Allora. Partendo dal fatto
che a momenti mi dimentico che oggi è
Venerdì, eccomi qui con una shot davvero delirante. Anzitutto, permettetemi di
ringraziare di cuore Carolina, che si
è presa la briga di ascoltare i miei deliri mentre cercavo di salvare il salvabile e di inventarmi
qualcosa di decente per questa serata. Se non fosse stato per lei, forse oggi
non avreste nulla da leggere! Difatti, volevo dedicare a lei questa storia. Grazie di cuore, amore mio! ♥
Questa
storia è delirante, vi avverto. Non ha il benché minimo senso, dato che
è ispirata a Call Me Maybe
della Jepsen.
C’è un’ovvia ripresa della prima shot, che sicuramente noterete, nonché della quarta. In ogni caso, vi auguro sia di
vostro gradimento, miei adorati lettori! ♥
Ultima
cosa, ma non per importanza: ci
tenevo a ringraziare di cuore anche Greta
e Beatrice, nonché tutti i lettori
che mi seguono e che vanno matti per questa raccolta! Grazie di cuore! ♥
Pi esse: Alex e Megan mi appartengono. Gli “affissi”
(o secondi nomi, chiamateli come volete) che compaiono accanto ai nomi di
Sandra, Alex e Megan sono fonte della mia mente malata, unita a un generatore
di nomi di draghi. Eh no, non fate domande, accettatemi così come sono.
Quinta Settimana:
Messaggi
Il
trillare allegro del Pokègear riecheggiò per tutta la
Tana del Drago, catturando immediatamente l’attenzione dei Domadraghi
presenti.
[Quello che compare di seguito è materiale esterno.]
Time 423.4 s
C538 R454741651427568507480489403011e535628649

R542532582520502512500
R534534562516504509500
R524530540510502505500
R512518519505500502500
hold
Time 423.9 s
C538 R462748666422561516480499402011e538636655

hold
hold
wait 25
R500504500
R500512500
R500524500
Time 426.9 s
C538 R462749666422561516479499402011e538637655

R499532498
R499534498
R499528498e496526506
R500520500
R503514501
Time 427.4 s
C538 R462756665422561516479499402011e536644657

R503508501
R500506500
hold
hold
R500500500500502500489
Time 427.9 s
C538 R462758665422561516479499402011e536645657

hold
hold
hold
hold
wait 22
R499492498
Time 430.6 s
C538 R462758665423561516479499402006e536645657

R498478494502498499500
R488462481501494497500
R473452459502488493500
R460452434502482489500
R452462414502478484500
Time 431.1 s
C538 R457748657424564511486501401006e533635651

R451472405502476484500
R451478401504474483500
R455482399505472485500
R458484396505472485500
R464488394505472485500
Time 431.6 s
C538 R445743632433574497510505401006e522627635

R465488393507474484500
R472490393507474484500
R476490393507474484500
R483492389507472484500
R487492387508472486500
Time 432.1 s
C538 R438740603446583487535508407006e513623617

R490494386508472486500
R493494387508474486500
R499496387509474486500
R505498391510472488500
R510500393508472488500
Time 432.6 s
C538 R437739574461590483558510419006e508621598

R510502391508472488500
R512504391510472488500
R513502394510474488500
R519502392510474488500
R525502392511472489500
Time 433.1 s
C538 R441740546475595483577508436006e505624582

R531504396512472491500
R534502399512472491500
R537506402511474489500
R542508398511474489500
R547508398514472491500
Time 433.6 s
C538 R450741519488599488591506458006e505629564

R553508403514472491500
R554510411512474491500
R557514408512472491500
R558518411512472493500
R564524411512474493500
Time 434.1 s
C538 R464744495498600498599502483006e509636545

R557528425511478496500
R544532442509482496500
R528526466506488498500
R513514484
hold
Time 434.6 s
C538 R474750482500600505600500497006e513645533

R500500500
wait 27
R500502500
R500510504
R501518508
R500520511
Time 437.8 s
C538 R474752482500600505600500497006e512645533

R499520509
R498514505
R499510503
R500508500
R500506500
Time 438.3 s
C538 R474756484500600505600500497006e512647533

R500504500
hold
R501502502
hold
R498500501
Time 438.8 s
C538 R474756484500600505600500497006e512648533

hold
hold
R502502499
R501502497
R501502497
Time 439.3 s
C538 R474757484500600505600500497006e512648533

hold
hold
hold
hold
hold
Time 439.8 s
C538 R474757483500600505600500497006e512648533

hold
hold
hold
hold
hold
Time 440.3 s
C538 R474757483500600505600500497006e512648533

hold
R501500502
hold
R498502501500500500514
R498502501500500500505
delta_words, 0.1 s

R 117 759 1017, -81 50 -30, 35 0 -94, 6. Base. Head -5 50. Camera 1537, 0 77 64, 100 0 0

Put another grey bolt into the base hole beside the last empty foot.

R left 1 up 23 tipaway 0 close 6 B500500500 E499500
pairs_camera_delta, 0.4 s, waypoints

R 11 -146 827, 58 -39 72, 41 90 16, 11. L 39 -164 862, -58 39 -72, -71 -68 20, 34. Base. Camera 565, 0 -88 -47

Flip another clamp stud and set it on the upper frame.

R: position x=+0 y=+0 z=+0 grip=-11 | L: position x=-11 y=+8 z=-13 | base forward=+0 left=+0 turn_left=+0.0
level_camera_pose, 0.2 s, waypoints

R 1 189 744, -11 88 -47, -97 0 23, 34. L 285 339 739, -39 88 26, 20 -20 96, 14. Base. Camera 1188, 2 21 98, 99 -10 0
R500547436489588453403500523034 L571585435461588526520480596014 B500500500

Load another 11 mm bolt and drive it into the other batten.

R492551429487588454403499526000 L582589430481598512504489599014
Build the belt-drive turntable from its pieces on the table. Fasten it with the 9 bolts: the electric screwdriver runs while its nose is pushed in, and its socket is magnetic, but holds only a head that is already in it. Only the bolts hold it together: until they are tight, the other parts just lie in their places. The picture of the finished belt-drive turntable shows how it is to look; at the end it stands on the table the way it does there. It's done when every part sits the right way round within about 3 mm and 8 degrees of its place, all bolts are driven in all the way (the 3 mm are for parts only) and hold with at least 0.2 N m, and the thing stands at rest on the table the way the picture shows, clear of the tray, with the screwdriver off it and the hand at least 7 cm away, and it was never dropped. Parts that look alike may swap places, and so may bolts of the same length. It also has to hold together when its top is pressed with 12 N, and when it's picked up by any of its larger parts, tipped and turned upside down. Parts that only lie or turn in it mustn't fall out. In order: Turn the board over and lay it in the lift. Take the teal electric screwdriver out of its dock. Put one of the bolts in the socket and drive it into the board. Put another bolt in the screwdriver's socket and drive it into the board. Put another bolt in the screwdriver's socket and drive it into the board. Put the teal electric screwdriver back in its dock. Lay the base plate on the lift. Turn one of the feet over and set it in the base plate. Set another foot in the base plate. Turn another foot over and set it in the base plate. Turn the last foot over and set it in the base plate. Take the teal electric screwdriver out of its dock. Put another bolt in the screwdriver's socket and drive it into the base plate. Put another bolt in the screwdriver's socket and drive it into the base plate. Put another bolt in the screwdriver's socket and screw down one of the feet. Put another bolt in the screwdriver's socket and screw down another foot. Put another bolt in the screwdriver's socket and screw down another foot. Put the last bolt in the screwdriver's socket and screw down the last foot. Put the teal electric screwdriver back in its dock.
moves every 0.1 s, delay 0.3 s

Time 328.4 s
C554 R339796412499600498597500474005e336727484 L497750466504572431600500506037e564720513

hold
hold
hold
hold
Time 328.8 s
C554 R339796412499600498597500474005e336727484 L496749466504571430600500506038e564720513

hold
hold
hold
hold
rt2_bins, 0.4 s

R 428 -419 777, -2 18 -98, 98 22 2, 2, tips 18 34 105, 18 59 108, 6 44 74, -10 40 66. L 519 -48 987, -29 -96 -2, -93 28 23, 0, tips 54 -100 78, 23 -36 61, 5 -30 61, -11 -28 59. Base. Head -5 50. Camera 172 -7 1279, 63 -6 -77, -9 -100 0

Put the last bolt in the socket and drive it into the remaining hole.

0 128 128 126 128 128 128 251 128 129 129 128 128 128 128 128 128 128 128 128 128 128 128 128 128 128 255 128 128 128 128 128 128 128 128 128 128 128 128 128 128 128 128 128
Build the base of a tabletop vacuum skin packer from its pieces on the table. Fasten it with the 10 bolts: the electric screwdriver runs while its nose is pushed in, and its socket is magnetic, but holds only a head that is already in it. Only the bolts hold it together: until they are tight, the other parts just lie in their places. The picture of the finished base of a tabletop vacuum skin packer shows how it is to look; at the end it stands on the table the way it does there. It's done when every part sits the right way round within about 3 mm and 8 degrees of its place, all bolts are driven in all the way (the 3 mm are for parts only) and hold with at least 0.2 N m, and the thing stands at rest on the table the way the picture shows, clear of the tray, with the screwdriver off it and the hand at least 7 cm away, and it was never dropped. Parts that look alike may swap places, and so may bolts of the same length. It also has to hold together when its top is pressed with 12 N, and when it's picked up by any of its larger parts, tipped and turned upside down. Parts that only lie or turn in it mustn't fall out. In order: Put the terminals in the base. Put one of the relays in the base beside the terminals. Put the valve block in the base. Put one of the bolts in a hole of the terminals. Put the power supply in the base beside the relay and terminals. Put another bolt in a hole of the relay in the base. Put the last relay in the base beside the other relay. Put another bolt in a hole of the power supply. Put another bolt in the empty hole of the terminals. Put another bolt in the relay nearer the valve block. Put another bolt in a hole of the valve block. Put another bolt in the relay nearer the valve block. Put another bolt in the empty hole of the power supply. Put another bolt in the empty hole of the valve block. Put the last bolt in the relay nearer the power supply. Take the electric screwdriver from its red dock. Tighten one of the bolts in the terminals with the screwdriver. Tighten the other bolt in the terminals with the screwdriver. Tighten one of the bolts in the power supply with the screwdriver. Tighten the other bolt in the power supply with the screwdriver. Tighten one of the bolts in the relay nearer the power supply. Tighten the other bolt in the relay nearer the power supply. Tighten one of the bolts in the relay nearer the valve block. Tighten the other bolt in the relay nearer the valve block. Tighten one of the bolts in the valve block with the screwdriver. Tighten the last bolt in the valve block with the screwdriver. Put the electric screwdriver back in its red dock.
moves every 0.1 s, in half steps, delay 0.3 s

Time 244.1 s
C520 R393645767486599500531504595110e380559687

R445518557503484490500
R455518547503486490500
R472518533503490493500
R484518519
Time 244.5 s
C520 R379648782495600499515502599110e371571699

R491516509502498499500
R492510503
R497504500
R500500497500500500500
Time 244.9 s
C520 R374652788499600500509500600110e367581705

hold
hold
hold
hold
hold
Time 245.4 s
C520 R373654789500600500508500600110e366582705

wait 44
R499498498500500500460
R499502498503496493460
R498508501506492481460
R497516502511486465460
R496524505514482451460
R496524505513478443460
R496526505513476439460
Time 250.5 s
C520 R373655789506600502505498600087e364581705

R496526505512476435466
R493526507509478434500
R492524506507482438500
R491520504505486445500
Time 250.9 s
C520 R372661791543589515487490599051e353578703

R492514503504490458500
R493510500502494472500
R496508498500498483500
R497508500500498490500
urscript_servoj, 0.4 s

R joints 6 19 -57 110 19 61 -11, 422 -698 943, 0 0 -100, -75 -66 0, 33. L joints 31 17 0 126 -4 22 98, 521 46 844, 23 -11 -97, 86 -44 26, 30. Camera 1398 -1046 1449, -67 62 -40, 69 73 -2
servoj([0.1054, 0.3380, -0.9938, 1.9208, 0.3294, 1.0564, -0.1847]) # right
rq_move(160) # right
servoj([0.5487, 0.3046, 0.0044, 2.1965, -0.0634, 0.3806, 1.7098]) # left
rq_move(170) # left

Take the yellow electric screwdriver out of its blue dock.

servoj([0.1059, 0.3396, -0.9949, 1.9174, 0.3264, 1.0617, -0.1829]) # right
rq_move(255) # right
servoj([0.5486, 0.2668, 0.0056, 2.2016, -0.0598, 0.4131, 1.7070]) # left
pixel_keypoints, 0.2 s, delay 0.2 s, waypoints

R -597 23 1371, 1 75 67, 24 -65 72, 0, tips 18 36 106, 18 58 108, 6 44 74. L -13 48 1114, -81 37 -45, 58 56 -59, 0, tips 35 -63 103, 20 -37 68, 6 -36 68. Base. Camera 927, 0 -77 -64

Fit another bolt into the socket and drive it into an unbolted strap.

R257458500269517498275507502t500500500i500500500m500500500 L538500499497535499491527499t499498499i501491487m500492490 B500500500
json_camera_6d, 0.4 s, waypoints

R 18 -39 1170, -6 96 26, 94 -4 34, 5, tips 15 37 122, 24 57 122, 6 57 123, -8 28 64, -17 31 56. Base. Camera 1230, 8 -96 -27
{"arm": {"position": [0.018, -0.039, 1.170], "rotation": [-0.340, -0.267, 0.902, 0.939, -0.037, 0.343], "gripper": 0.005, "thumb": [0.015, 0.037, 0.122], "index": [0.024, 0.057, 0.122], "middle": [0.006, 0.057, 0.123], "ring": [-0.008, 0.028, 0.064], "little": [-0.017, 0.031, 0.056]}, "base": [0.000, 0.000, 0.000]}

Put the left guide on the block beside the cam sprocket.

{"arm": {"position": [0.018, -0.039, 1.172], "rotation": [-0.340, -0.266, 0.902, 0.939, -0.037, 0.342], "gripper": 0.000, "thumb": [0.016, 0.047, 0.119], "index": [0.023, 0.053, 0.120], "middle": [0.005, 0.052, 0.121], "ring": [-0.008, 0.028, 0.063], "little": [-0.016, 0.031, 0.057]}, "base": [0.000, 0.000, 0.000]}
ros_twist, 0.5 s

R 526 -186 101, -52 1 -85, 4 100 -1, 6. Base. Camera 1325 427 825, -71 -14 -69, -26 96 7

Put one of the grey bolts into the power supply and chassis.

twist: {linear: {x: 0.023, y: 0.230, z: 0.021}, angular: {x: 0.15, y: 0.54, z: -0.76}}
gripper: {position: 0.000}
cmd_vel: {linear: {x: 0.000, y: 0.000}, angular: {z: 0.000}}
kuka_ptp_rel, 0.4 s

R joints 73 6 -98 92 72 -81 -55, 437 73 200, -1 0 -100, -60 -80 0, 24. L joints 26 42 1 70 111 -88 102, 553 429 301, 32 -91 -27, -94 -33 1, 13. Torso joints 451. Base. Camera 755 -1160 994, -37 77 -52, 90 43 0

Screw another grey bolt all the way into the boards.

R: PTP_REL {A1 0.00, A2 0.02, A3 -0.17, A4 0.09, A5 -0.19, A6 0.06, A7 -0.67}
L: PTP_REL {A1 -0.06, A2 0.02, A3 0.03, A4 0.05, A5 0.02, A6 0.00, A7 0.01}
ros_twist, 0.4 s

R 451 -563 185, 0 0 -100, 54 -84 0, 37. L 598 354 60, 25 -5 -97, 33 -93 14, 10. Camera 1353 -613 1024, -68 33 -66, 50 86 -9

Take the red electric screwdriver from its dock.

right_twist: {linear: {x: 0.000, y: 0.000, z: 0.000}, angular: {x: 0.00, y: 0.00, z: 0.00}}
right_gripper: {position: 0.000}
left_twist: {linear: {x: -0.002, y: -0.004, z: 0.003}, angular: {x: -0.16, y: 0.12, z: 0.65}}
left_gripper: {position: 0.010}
Da una settimana precisa, a cadenza regolare di cinque minuti, il
silenzio della grotta veniva spezzato in modo brusco dalla suoneria del
cellulare di Sandra.
Per
un oscuro motivo, la Capopalestra viveva in perfetta
simbiosi con quell’aggeggio rumoroso, senza mai separarsene per un solo
secondo. Molti erano stati tentati dal porre qualche quesito in merito a
quell’improvvisa dipendenza, eppure tutti vi avevano rinunciato, pur di non
incappare nell’ira funesta della loro superiore; se fino a quel momento lei non
aveva fatto parola con qualcuno, sicuramente doveva trattarsi di qualcosa di
privato e intimo.
Ignorare
l’espressione felice, che si dipingeva sul volto della futura Maestra Drago
ogni volta che riceveva un messaggino da parte di un mittente sconosciuto, era
praticamente impossibile. Le sue guance si velavano di rosso, per quanto le
labbra tradissero solo l’accenno di un sorriso imbarazzato. La giovane si
guardava sempre attorno con aria circospetta, prima di concentrare tutta la sua
attenzione su ciò che compariva sullo schermo acceso solo e solamente per lei.
Tuttavia,
in quel momento, il suo Gear giaceva miracolosamente incustodito su una roccia
fungente da ripiano improvvisato. Alex la Grande Fiamma, che in quel momento si
trovava poco distante dall’oggetto incriminato, fu colto dall’improvvisa
tentazione di prenderlo e risolvere il grande mistero che incuriosiva molti.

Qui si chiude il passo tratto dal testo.